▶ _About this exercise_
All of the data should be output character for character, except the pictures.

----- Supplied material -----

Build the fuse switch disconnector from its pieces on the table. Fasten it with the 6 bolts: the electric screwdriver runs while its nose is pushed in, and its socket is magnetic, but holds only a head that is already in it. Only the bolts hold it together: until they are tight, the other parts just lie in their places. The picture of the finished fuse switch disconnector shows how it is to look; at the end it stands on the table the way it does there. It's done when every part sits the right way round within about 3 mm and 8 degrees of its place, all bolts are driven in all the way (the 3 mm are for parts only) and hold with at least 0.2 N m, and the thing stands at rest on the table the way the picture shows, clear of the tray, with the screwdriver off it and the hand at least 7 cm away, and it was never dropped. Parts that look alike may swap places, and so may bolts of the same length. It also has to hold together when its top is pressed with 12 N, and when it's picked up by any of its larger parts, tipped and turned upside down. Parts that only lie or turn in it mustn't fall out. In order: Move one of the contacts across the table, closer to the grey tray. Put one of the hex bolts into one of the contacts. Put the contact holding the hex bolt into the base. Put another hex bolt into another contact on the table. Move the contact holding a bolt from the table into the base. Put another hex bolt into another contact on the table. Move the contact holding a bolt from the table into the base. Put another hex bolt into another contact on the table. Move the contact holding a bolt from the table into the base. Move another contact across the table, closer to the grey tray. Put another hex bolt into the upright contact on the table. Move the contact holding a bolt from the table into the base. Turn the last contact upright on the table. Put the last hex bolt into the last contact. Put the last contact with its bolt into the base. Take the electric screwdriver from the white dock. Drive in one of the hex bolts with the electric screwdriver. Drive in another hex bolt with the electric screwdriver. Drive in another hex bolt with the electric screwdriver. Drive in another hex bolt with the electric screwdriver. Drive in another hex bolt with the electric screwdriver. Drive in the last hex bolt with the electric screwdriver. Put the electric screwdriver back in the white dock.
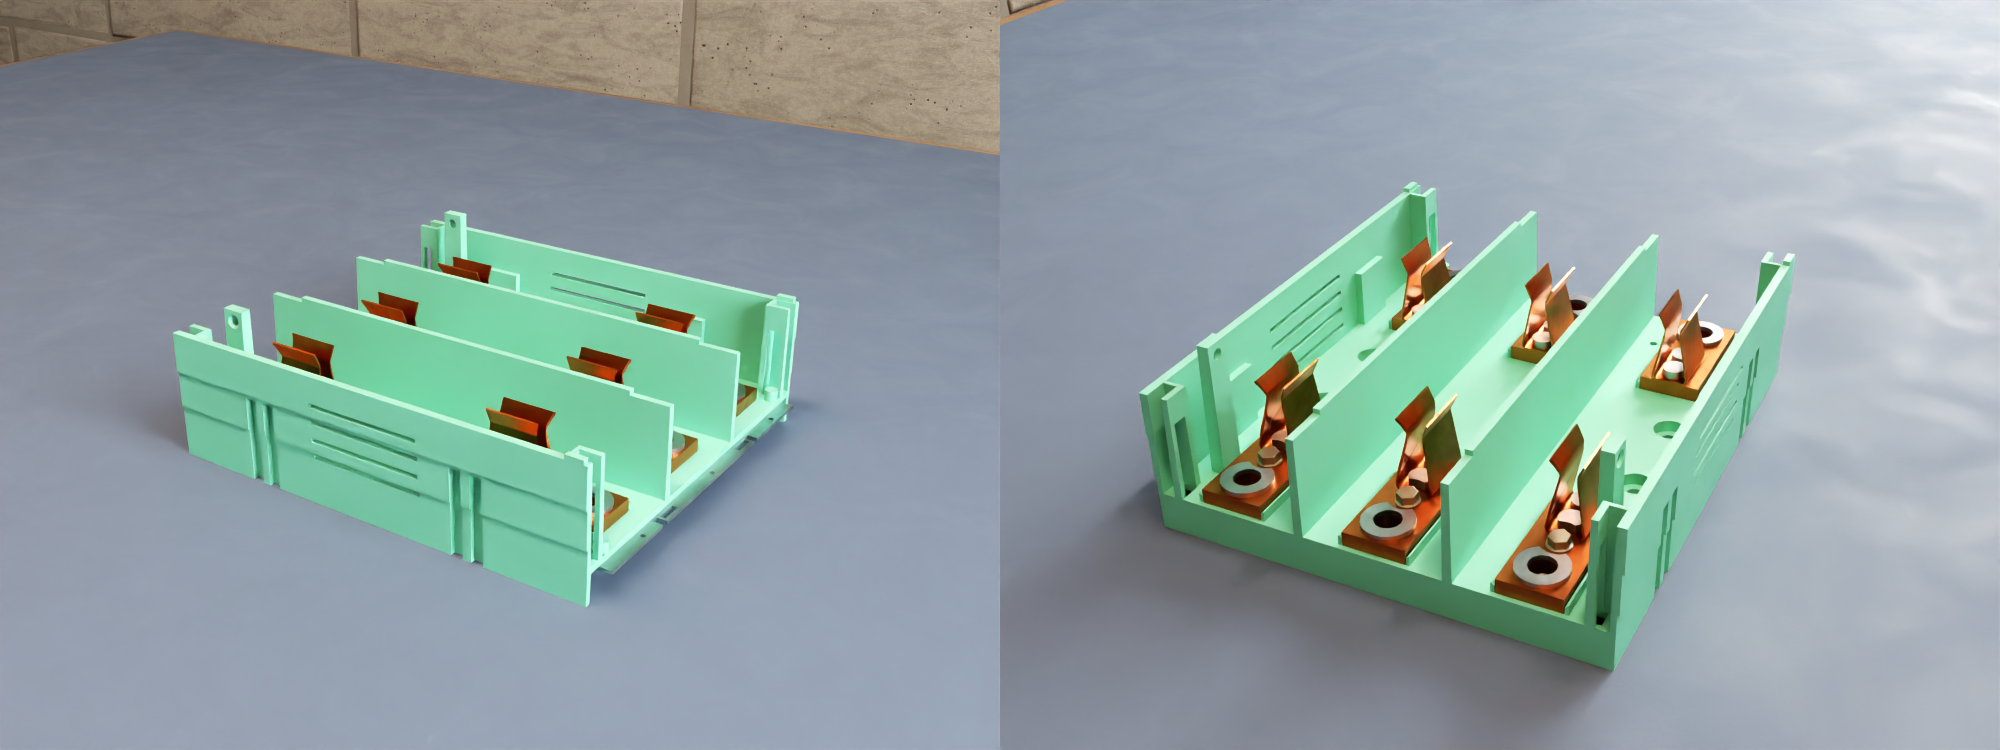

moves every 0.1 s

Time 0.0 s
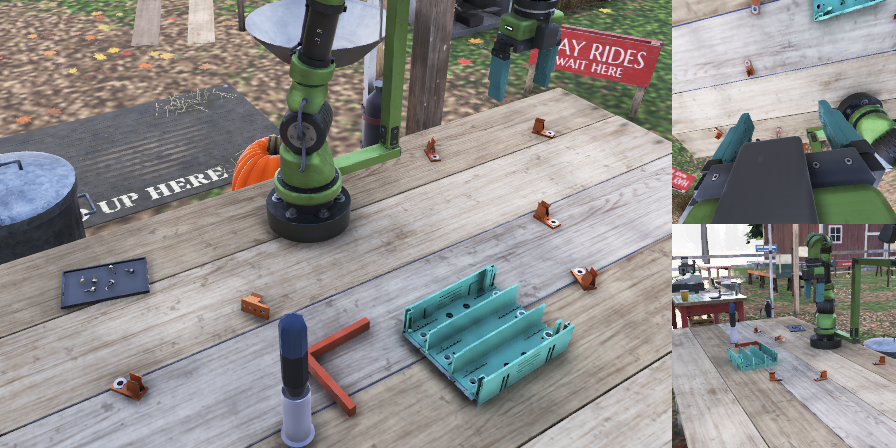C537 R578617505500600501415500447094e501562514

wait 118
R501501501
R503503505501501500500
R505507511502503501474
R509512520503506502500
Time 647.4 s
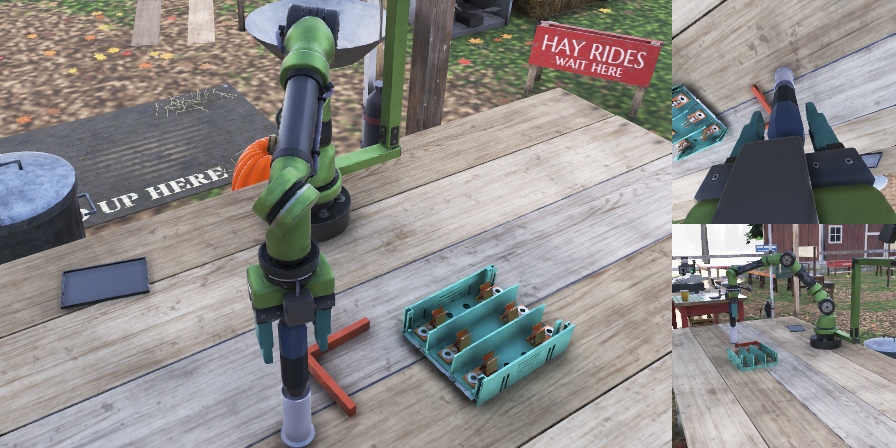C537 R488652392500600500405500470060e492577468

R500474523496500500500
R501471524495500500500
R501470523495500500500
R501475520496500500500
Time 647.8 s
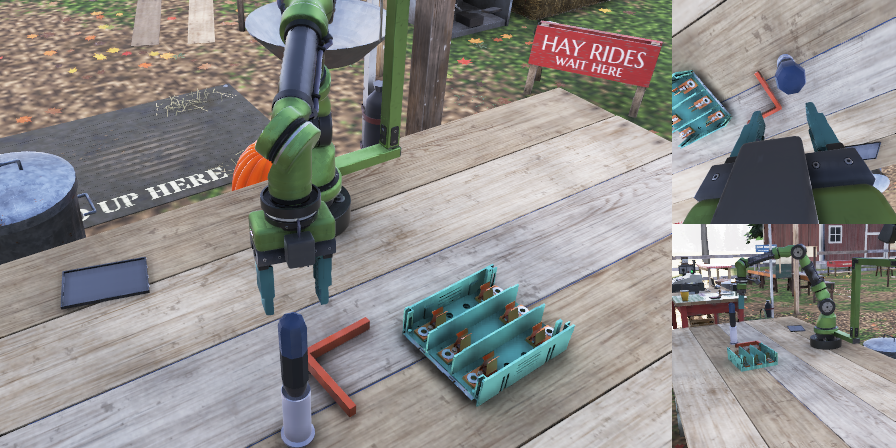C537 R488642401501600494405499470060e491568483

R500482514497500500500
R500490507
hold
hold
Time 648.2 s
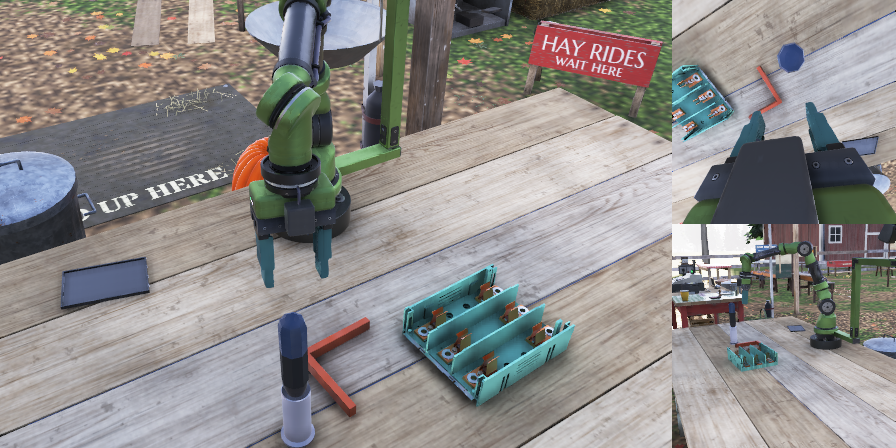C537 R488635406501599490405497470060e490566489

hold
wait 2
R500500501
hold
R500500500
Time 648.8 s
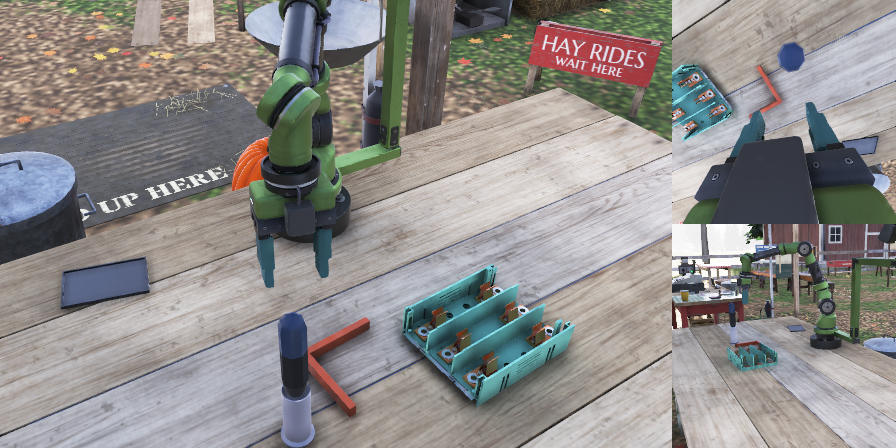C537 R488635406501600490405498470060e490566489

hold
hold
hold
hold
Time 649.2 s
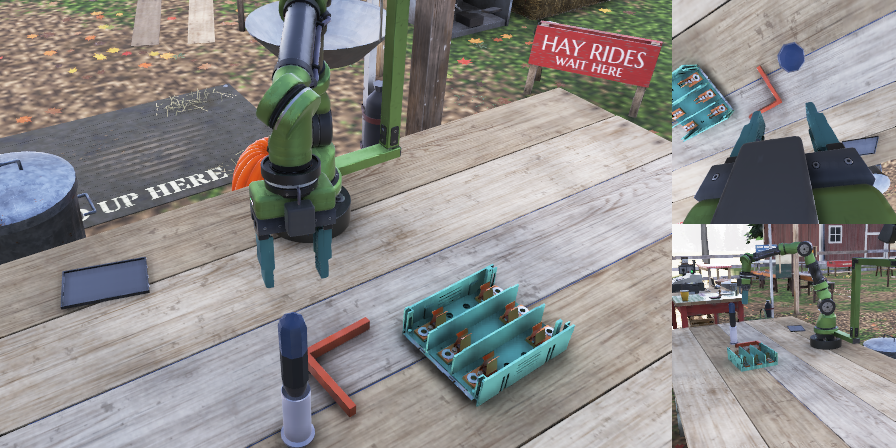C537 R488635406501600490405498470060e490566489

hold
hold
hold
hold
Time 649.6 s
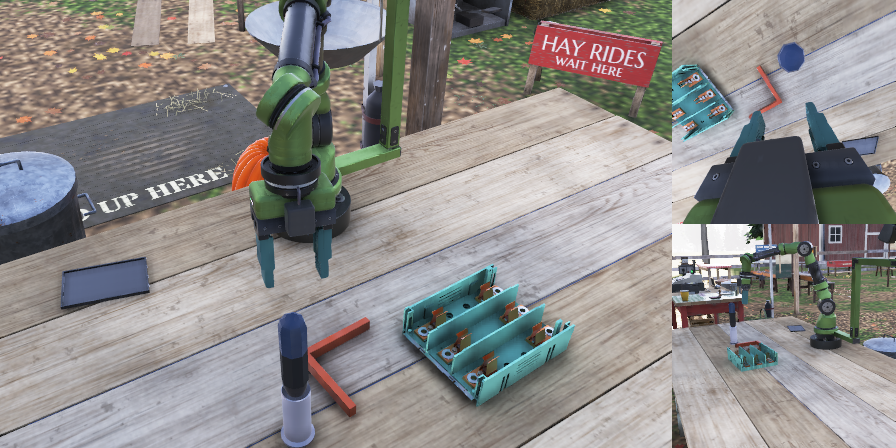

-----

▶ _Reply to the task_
Build the fuse switch disconnector from its pieces on the table. Fasten it with the 6 bolts: the electric screwdriver runs while its nose is pushed in, and its socket is magnetic, but holds only a head that is already in it. Only the bolts hold it together: until they are tight, the other parts just lie in their places. The picture of the finished fuse switch disconnector shows how it is to look; at the end it stands on the table the way it does there. It's done when every part sits the right way round within about 3 mm and 8 degrees of its place, all bolts are driven in all the way (the 3 mm are for parts only) and hold with at least 0.2 N m, and the thing stands at rest on the table the way the picture shows, clear of the tray, with the screwdriver off it and the hand at least 7 cm away, and it was never dropped. Parts that look alike may swap places, and so may bolts of the same length. It also has to hold together when its top is pressed with 12 N, and when it's picked up by any of its larger parts, tipped and turned upside down. Parts that only lie or turn in it mustn't fall out. In order: Move one of the contacts across the table, closer to the grey tray. Put one of the hex bolts into one of the contacts. Put the contact holding the hex bolt into the base. Put another hex bolt into another contact on the table. Move the contact holding a bolt from the table into the base. Put another hex bolt into another contact on the table. Move the contact holding a bolt from the table into the base. Put another hex bolt into another contact on the table. Move the contact holding a bolt from the table into the base. Move another contact across the table, closer to the grey tray. Put another hex bolt into the upright contact on the table. Move the contact holding a bolt from the table into the base. Turn the last contact upright on the table. Put the last hex bolt into the last contact. Put the last contact with its bolt into the base. Take the electric screwdriver from the white dock. Drive in one of the hex bolts with the electric screwdriver. Drive in another hex bolt with the electric screwdriver. Drive in another hex bolt with the electric screwdriver. Drive in another hex bolt with the electric screwdriver. Drive in another hex bolt with the electric screwdriver. Drive in the last hex bolt with the electric screwdriver. Put the electric screwdriver back in the white dock.

moves every 0.1 s

Time 0.0 s
C537 R578617505500600501415500447094e501562514

wait 118
R501501501
R503503505501501500500
R505507511502503501474
R509512520503506502500
Time 647.4 s
C537 R488652392500600500405500470060e492577468

R500474523496500500500
R501471524495500500500
R501470523495500500500
R501475520496500500500
Time 647.8 s
C537 R488642401501600494405499470060e491568483

R500482514497500500500
R500490507
hold
hold
Time 648.2 s
C537 R488635406501599490405497470060e490566489

hold
wait 2
R500500501
hold
R500500500
Time 648.8 s
C537 R488635406501600490405498470060e490566489

hold
hold
hold
hold
Time 649.2 s
C537 R488635406501600490405498470060e490566489

hold
hold
hold
hold
Time 649.6 s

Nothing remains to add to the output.